Originally posted by robbie carrobie
You cannot be sinless and be sin, get a grip!
So when the word of God says
"He made Him to be sin" it means
He [DID NOT] make Him to be sin" ?
I did not translate the text. Here is the reference.
http://www.jw.org/en/publications/bible/nwt/books/2-corinthians/5/#v47005021 - sin offering is a footnote to the text,
I may read that latter.
Suffice it to notice that you do not believe that the text SAYS
[offering] .
I have no problem with Christ being a sin offering.
But what it
SAYS is that God made Him to be sin.
In
John 3 Christ used the symbol of the bronze serpent lifted up on a pole to signify the meaning of His death. Bronze is a material signifying judgment.
That He was lifted up as the bronze serpent surely means that in Him Satan was judged. Satan is the source of all sin.
"And as Moses lifted up the serpent in the wilderness, so must the Son of Man be lifted up, That every one who believes into Him may have eternal life." (John 3:14.15)
Christ died not only as
"the Lamb of God" but also as the bronze serpent made sin for us and judged.
How about we just take God's word for it that He who knew no sin was made sin that we might be come the righteousness of God in Him?
Numbers 21:4-9 was about the murmuring Israelites being bitten by poisonous serpents which were killing them. God told Moses to lift up a bronze serpent on a pole. Whoever looked at that bronze serpent would be healed and would live.
God gave the world a pre-shadow of a great coming truth in the book of
Numbers. The picture was there. And the caption underneath the picture was Christ being made sin for us on His cross and judged by God.
If we believe into Christ we will be healed of the Satanic poisonous nature injected into the sons of Adam. We can be sanctified, saved, and have eternal life.
He had knew no sin became sin for us on His cross that we might be healed and justified and also have the Satanic nature nullified.
the original Greek merely uses a word which is usually translated as sin. However that the specific term sin offering does not actually exist in the Greek text does not mean that the term cannot be translated or understood to mean a sin offering, clearly Jesus was a sin offering or have you never read,
And he is a propitiatory sacrifice for our sins, yet not for ours only but also for the whole world’s - 1 John 2:2
Hebrews 4:15
For we do not have a high priest who cannot sympathize with our weaknesses, but we have one who has been tested in all respects as we have, but without sin.
Hebrews 7:26
For it is fitting for us to have such a high priest who is loyal, innocent, undefiled, separated from the sinners, and exalted above the heavens.
Jesus cannot be sinless and be sin, its a nonsense. Its much more plausible that the text refers to Christ being a sin offering.
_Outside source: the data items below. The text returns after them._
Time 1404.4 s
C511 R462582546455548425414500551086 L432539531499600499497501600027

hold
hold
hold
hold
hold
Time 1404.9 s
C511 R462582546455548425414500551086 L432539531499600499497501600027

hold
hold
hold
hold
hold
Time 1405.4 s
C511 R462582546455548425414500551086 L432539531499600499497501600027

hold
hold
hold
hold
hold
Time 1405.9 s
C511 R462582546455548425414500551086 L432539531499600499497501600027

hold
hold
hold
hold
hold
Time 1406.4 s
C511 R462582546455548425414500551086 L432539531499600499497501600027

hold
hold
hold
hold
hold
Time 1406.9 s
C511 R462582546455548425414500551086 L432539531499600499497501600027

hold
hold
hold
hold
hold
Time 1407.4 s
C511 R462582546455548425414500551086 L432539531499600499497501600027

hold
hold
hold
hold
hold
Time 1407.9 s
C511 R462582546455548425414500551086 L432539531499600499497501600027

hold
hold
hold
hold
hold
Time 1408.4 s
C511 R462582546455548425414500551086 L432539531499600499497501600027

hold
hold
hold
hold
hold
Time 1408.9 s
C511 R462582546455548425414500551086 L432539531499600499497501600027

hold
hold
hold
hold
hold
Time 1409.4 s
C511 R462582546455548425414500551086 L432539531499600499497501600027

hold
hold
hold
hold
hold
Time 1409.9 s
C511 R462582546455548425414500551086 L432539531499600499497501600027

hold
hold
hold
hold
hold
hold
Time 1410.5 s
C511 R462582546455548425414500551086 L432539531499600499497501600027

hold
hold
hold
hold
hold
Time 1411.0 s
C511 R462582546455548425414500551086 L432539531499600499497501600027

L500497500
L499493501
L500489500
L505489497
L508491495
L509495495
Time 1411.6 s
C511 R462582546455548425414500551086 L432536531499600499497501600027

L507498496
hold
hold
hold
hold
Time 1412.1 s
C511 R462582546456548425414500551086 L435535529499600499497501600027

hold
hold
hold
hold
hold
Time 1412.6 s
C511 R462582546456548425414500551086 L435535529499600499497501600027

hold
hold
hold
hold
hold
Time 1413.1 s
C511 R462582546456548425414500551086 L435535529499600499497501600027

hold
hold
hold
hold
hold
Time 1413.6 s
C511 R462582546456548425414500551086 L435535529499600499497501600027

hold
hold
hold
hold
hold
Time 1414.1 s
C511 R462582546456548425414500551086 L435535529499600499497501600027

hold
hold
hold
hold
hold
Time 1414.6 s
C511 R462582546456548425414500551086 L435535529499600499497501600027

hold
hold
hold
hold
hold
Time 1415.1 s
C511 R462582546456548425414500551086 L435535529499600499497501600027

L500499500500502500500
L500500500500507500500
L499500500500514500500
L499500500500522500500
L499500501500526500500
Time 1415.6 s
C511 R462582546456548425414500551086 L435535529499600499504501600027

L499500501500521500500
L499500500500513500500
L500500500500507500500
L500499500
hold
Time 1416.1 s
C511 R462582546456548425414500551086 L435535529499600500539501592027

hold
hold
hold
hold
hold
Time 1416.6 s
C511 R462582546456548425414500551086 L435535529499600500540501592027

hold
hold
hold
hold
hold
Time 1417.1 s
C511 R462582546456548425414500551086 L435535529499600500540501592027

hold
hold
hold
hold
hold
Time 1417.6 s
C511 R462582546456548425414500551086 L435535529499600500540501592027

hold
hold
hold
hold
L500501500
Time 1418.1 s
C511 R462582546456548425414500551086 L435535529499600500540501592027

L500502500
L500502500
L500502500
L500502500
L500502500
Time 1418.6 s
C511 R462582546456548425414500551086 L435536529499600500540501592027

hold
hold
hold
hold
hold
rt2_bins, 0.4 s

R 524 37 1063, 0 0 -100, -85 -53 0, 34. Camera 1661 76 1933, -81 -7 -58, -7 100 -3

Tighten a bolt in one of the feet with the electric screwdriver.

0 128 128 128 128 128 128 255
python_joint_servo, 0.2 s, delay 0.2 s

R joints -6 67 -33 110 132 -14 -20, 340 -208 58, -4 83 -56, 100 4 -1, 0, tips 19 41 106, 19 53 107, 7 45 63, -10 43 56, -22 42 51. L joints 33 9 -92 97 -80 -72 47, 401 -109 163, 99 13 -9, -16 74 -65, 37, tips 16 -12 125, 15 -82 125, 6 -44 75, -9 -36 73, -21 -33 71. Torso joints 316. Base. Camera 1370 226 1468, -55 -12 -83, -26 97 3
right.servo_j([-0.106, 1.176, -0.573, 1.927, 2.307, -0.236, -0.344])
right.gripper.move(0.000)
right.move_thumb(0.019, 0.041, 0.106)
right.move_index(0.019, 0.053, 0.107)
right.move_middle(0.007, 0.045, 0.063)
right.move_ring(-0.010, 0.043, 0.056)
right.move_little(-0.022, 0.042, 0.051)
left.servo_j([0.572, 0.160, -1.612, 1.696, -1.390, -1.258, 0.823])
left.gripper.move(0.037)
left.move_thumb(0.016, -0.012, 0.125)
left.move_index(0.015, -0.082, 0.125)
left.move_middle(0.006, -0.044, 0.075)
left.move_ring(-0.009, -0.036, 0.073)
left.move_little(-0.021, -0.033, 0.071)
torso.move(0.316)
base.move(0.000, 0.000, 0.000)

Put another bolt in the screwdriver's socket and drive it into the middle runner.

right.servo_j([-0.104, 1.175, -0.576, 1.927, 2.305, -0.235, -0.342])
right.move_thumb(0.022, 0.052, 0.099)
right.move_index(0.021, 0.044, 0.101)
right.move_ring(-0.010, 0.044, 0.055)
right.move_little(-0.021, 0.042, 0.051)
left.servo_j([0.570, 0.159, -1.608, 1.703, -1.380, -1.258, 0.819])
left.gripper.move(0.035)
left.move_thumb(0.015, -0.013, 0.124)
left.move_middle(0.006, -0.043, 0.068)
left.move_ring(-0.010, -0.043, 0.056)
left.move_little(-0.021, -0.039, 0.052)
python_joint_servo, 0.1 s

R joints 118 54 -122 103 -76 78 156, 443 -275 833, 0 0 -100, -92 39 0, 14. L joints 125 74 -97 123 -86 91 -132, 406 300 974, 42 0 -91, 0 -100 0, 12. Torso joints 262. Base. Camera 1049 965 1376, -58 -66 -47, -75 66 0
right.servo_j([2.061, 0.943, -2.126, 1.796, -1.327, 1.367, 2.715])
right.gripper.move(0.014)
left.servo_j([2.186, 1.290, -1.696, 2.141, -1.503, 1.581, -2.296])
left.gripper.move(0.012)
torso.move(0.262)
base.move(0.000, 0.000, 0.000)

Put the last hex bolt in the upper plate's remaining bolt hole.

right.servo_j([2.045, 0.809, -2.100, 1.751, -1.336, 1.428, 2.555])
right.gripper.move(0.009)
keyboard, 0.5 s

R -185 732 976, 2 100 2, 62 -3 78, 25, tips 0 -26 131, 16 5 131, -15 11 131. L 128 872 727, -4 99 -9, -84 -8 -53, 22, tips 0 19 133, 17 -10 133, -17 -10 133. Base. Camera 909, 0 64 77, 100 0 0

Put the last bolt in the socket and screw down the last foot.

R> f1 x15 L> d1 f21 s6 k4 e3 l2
This at least makes sense.
It makes sense to us who realize that Christ's death is not only the Redeeming power but the Terminating power as well.
" I am crucified with Christ ..." (Gal. 2:20)
" Or are you ignorant that all of us who have been baptized into Christ Jesus have been baptized into His death." (Rom. 6:3)
"For he who has died is justified from sin." (v.6)
"Now if we have died with Christ, we believe that we will also live with Him ..." (v.8)
"So also you, reckon yourselves to be dead to sin, but living to God in Christ," (v.11)
This and many other verses furnish the Christian with the truth that we have no only been REDEEMED by the blood of His sacrifice but have had the old nature TERMINATED by His death.
In the Holy Spirit is not only the cleansing and redeeming effect of the blood. There is also the killing off power - the terminating power of His Satan killing death. For He died as the bronze serpent. He died as the one made sin.
His death was also a judgment and condemnation upon sin in the flesh -
"For that which the law could not do, in that it was weak through the flesh, God, sending His own Son in the likeness of the flesh of sin and concerning sin, condemned sin in the flesh.
That the righteous requirement of the law might be fulfilled in us, who do not walk according to the flesh but according to the spirit." (Rom. 8:3,4)
I choose to take Christ's death as not only the redeeming Lamb but the terminating bronze serpent killing off the sin nature. In either regard, all of this benefit is in the Holy Spirit. And we appropriate both His redemption and His terminating power of in the Holy Spirit.
I don't have to completely understand it. I am called to believe it.
So I believe that
" For the love of Christ constrains us because we have judged, that One died for all, therefore all died.
And He died for all that those who live may no longer live to themselves but to Him who died for them and has been raised." ( 2 Cor. 4:14,15)
How dare you teach people that this is about an angel MIchael.
This is about God Himself who became a man.
And He was made sin for us, the very judged serpent, somehow, that we might be crucified with Him and we might be made the righteousness of God in Him.